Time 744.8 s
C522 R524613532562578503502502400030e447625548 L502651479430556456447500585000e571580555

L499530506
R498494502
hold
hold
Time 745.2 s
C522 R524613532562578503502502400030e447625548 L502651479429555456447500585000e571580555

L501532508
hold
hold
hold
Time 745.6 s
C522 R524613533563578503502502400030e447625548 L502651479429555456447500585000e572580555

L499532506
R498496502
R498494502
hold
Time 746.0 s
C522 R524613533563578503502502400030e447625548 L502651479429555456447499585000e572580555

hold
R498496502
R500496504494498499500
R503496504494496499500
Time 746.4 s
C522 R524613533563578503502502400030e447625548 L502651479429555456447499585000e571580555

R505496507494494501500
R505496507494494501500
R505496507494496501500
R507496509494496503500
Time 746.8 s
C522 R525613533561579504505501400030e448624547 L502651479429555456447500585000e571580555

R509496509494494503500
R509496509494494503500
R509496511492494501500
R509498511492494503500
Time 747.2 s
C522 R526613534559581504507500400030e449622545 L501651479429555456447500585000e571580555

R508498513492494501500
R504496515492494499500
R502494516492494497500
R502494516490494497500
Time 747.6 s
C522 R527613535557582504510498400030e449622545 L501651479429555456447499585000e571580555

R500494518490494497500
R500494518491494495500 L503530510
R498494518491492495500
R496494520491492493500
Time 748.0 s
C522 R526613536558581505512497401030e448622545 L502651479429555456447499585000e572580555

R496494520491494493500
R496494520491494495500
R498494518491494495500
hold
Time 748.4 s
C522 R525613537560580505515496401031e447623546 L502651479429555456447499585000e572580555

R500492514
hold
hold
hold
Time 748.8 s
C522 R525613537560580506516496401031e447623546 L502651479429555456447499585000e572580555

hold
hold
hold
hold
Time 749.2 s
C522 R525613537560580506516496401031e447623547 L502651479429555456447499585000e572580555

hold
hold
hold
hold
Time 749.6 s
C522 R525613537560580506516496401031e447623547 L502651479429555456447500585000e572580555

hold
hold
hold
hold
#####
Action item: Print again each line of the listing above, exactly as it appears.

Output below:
Time 744.8 s
C522 R524613532562578503502502400030e447625548 L502651479430556456447500585000e571580555

L499530506
R498494502
hold
hold
Time 745.2 s
C522 R524613532562578503502502400030e447625548 L502651479429555456447500585000e571580555

L501532508
hold
hold
hold
Time 745.6 s
C522 R524613533563578503502502400030e447625548 L502651479429555456447500585000e572580555

L499532506
R498496502
R498494502
hold
Time 746.0 s
C522 R524613533563578503502502400030e447625548 L502651479429555456447499585000e572580555

hold
R498496502
R500496504494498499500
R503496504494496499500
Time 746.4 s
C522 R524613533563578503502502400030e447625548 L502651479429555456447499585000e571580555

R505496507494494501500
R505496507494494501500
R505496507494496501500
R507496509494496503500
Time 746.8 s
C522 R525613533561579504505501400030e448624547 L502651479429555456447500585000e571580555

R509496509494494503500
R509496509494494503500
R509496511492494501500
R509498511492494503500
Time 747.2 s
C522 R526613534559581504507500400030e449622545 L501651479429555456447500585000e571580555

R508498513492494501500
R504496515492494499500
R502494516492494497500
R502494516490494497500
Time 747.6 s
C522 R527613535557582504510498400030e449622545 L501651479429555456447499585000e571580555

R500494518490494497500
R500494518491494495500 L503530510
R498494518491492495500
R496494520491492493500
Time 748.0 s
C522 R526613536558581505512497401030e448622545 L502651479429555456447499585000e572580555

R496494520491494493500
R496494520491494495500
R498494518491494495500
hold
Time 748.4 s
C522 R525613537560580505515496401031e447623546 L502651479429555456447499585000e572580555

R500492514
hold
hold
hold
Time 748.8 s
C522 R525613537560580506516496401031e447623546 L502651479429555456447499585000e572580555

hold
hold
hold
hold
Time 749.2 s
C522 R525613537560580506516496401031e447623547 L502651479429555456447499585000e572580555

hold
hold
hold
hold
Time 749.6 s
C522 R525613537560580506516496401031e447623547 L502651479429555456447500585000e572580555

hold
hold
hold
hold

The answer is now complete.